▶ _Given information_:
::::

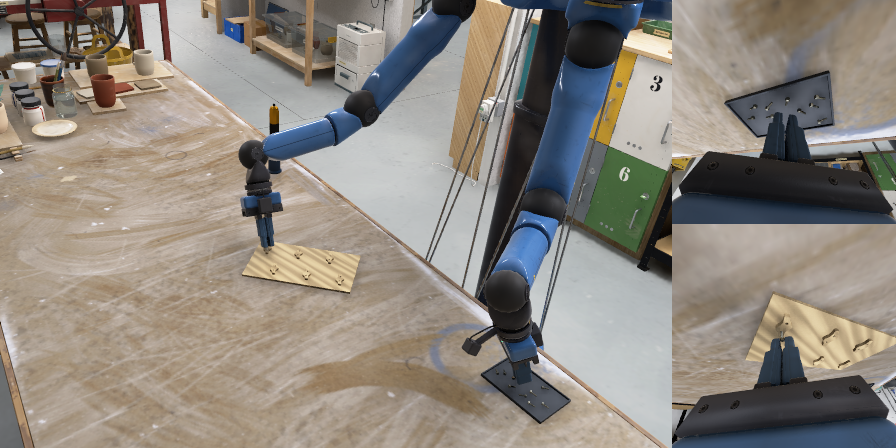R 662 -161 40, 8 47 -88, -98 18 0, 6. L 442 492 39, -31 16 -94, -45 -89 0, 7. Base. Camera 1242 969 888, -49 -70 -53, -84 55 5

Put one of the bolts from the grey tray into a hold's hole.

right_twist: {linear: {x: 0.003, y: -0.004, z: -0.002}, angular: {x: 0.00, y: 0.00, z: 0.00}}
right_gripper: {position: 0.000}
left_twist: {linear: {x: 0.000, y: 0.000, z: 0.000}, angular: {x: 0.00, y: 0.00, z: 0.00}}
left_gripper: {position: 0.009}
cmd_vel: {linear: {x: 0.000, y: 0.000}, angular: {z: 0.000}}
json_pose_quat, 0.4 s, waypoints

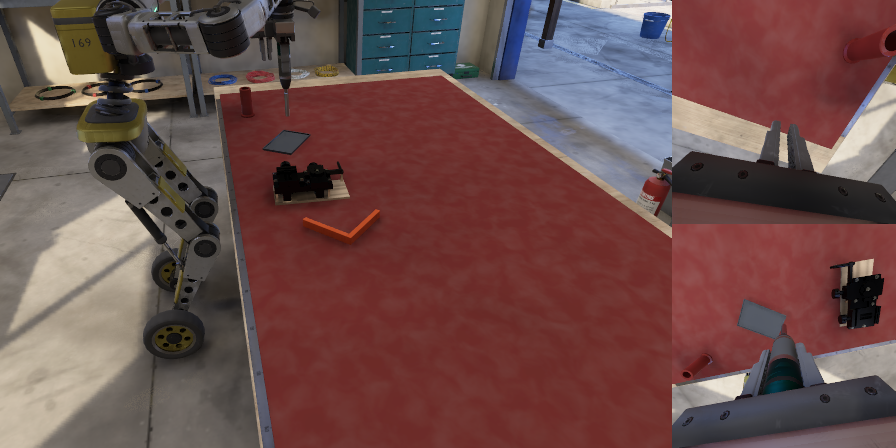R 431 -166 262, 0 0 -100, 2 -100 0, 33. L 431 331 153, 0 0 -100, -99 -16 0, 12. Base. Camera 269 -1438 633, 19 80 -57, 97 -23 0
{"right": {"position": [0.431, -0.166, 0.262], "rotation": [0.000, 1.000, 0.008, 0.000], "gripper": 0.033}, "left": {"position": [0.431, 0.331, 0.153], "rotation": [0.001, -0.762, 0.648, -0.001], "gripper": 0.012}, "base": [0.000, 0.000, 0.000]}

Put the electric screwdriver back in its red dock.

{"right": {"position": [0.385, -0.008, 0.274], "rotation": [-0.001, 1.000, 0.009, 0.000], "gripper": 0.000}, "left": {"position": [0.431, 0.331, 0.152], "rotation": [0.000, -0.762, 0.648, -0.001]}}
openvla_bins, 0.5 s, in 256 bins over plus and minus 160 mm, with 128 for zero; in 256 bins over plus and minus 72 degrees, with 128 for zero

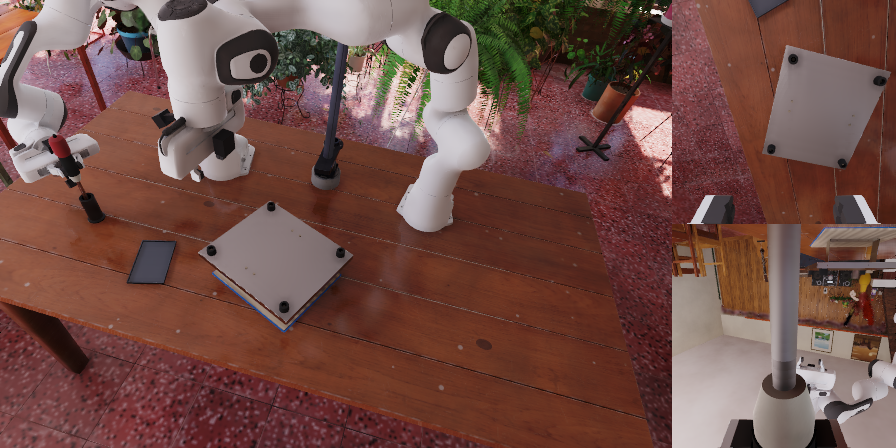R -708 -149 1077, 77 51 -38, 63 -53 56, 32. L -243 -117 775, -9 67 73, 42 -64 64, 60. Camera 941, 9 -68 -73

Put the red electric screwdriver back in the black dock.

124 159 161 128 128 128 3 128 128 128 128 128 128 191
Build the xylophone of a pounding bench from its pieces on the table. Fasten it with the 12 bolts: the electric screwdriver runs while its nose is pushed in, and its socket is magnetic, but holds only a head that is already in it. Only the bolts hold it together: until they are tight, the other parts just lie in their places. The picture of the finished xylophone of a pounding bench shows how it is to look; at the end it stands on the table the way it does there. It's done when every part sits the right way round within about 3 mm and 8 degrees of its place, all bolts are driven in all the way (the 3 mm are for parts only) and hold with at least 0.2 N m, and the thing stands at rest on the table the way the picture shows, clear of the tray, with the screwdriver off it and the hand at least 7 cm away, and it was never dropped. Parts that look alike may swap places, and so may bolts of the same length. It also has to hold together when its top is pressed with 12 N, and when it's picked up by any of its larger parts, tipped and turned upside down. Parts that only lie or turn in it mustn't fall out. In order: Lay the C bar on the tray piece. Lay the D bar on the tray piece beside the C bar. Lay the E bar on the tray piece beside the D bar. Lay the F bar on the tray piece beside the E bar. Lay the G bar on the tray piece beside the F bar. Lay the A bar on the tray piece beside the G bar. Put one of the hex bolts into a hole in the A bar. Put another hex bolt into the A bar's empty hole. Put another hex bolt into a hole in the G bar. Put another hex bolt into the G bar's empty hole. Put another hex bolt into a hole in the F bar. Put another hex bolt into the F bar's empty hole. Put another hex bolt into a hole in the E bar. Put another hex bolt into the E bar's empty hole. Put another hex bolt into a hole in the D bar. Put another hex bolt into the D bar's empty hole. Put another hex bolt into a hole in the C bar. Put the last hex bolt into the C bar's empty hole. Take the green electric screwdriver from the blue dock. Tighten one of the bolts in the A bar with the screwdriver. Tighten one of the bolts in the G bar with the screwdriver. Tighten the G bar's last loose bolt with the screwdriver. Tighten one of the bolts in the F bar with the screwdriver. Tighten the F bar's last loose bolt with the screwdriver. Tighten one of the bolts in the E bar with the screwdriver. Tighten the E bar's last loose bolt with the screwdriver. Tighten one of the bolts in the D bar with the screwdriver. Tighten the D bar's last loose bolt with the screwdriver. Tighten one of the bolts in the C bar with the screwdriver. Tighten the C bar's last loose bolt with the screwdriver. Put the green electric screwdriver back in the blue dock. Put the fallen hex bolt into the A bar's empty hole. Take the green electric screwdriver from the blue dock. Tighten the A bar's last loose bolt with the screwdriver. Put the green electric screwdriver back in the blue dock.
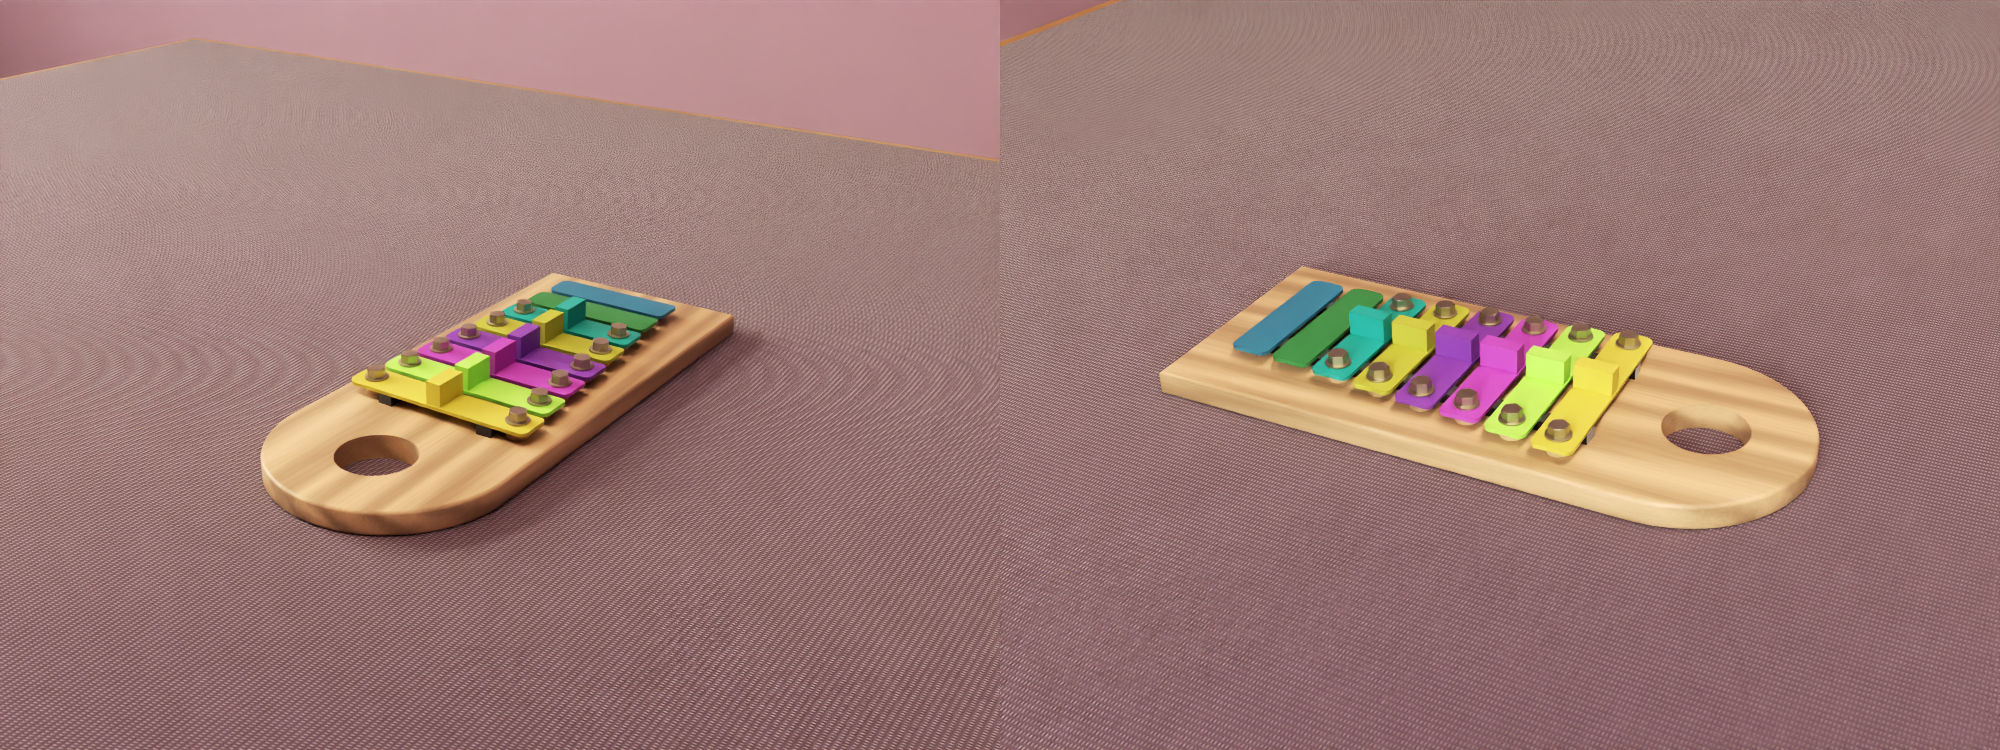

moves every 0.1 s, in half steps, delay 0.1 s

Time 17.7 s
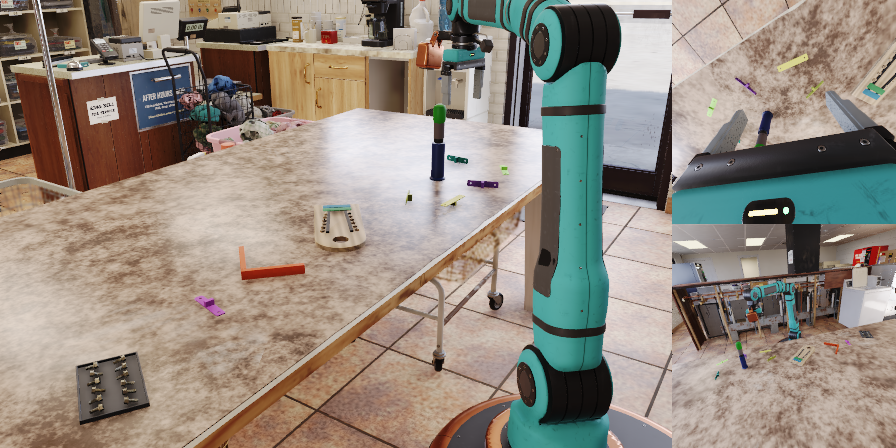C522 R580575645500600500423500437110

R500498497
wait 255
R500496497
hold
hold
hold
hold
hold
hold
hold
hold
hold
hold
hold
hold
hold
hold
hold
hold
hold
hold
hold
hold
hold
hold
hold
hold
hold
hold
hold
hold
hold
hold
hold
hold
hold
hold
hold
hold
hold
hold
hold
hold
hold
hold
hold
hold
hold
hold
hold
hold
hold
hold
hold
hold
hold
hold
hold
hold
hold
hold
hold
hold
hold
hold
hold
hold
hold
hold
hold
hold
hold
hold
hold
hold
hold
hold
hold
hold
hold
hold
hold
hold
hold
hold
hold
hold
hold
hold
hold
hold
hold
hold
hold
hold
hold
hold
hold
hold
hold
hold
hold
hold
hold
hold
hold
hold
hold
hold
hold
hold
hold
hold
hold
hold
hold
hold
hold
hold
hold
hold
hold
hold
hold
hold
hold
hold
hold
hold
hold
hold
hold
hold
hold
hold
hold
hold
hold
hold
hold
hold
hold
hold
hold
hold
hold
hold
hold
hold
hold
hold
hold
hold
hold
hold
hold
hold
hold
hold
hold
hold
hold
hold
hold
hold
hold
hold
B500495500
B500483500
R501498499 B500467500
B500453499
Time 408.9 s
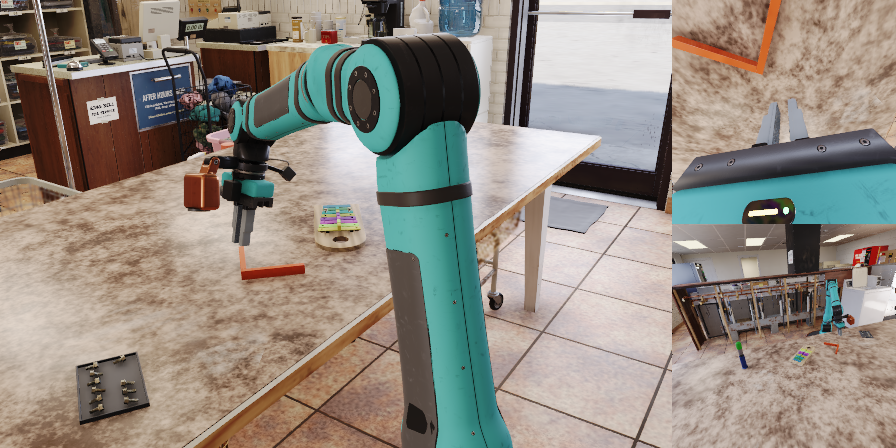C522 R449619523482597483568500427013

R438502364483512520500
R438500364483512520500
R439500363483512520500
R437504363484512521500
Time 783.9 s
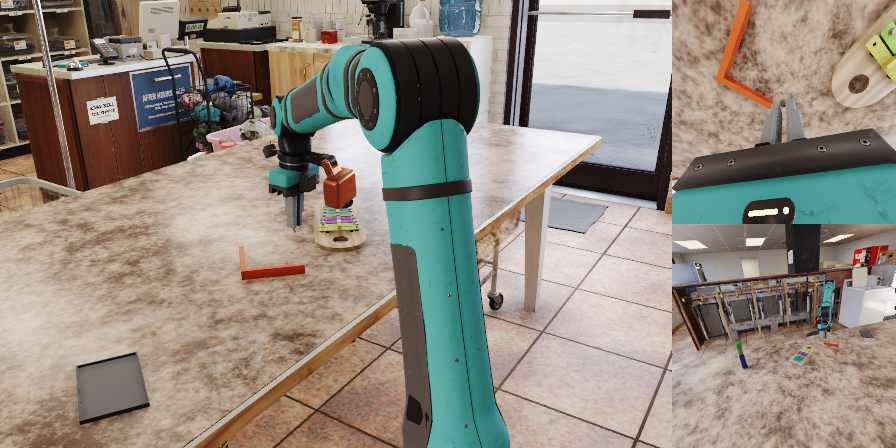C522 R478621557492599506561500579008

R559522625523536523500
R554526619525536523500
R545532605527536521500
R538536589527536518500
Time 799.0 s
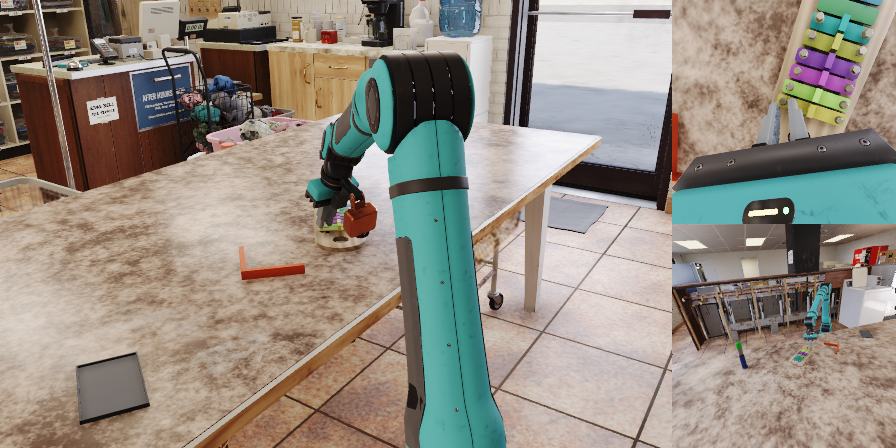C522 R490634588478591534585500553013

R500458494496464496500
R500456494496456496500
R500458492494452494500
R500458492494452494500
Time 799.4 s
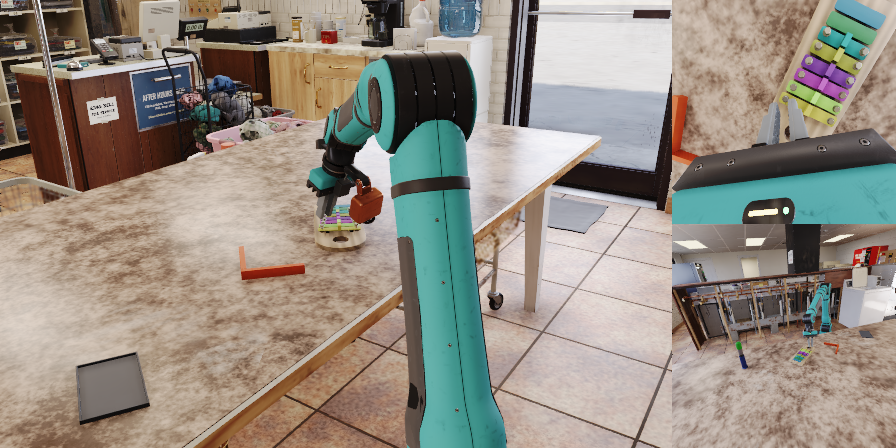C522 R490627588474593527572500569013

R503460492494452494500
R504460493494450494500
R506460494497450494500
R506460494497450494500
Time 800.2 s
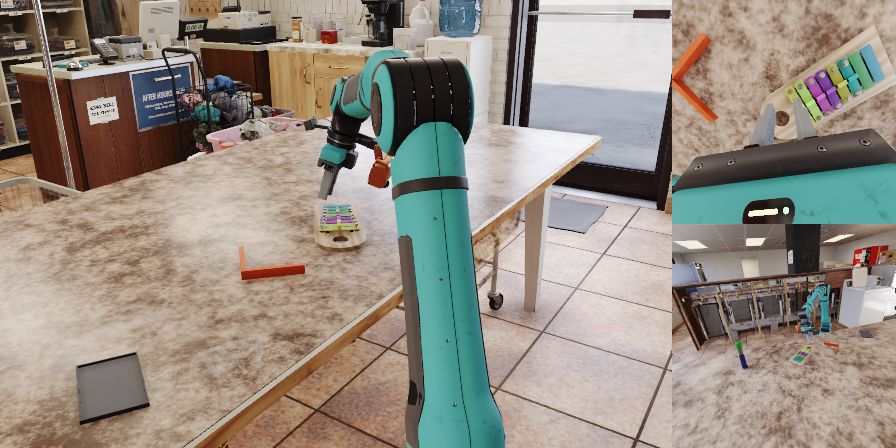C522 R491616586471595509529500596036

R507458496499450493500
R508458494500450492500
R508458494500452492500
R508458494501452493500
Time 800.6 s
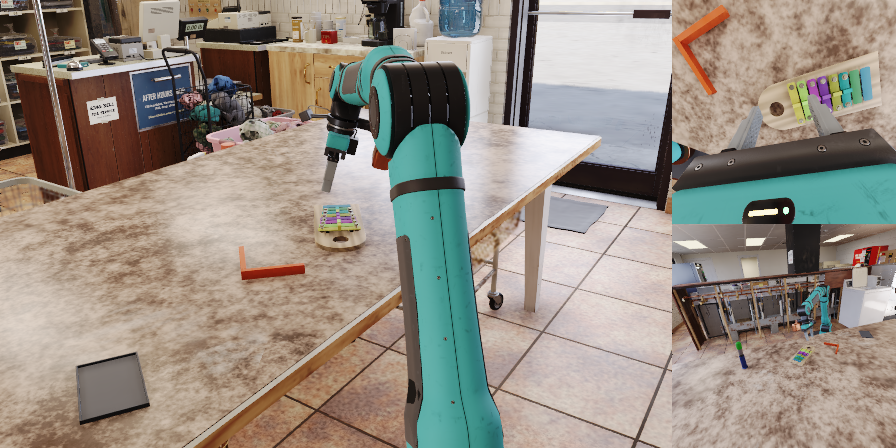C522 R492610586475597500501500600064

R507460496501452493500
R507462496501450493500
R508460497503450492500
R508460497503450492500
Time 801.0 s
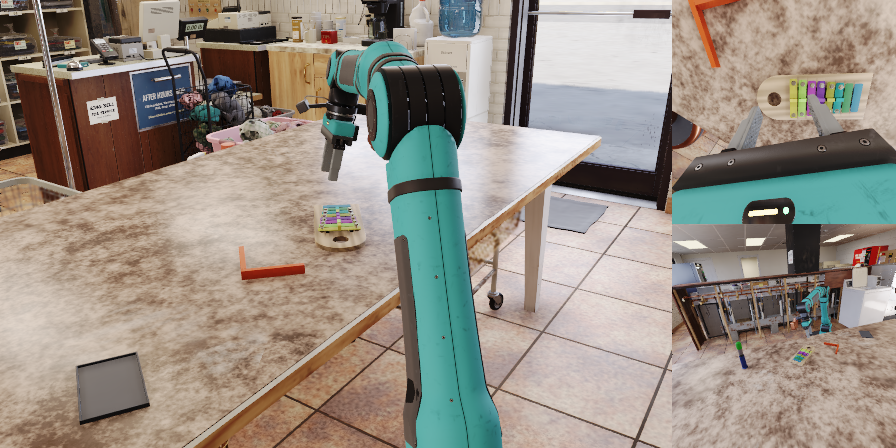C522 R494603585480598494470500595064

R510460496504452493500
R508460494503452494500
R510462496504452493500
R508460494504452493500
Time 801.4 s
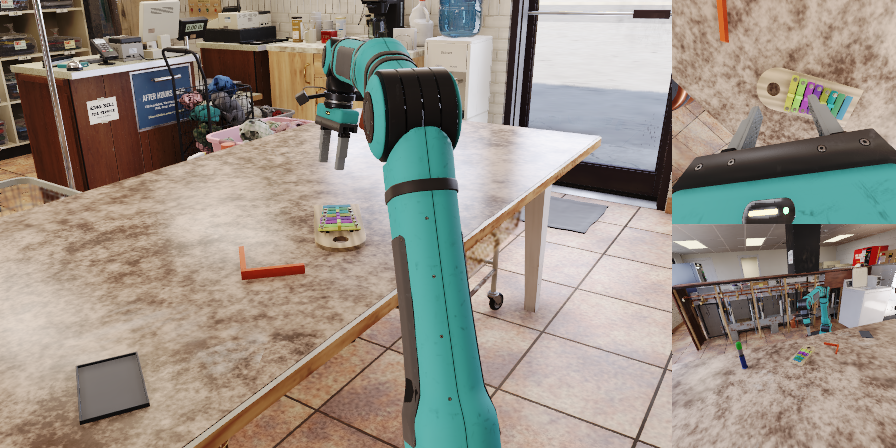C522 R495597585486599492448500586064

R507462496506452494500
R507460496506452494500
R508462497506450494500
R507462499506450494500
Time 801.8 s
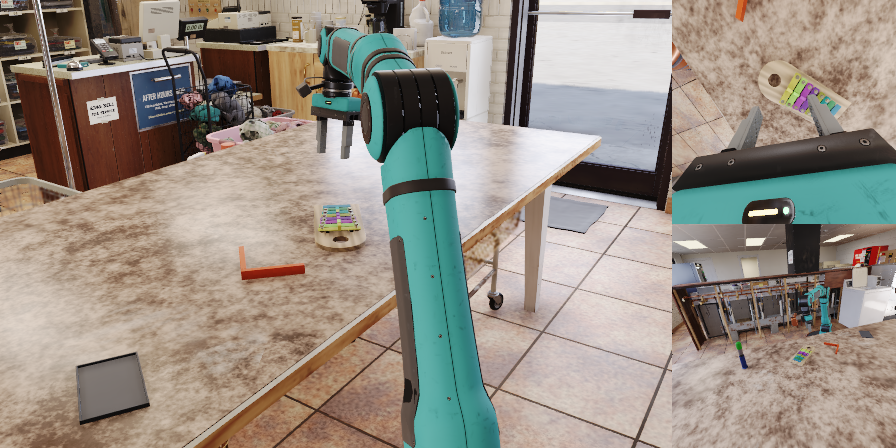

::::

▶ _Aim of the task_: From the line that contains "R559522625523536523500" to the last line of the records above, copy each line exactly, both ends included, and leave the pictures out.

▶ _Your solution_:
R559522625523536523500
R554526619525536523500
R545532605527536521500
R538536589527536518500
Time 799.0 s
C522 R490634588478591534585500553013

R500458494496464496500
R500456494496456496500
R500458492494452494500
R500458492494452494500
Time 799.4 s
C522 R490627588474593527572500569013

R503460492494452494500
R504460493494450494500
R506460494497450494500
R506460494497450494500
Time 800.2 s
C522 R491616586471595509529500596036

R507458496499450493500
R508458494500450492500
R508458494500452492500
R508458494501452493500
Time 800.6 s
C522 R492610586475597500501500600064

R507460496501452493500
R507462496501450493500
R508460497503450492500
R508460497503450492500
Time 801.0 s
C522 R494603585480598494470500595064

R510460496504452493500
R508460494503452494500
R510462496504452493500
R508460494504452493500
Time 801.4 s
C522 R495597585486599492448500586064

R507462496506452494500
R507460496506452494500
R508462497506450494500
R507462499506450494500
Time 801.8 s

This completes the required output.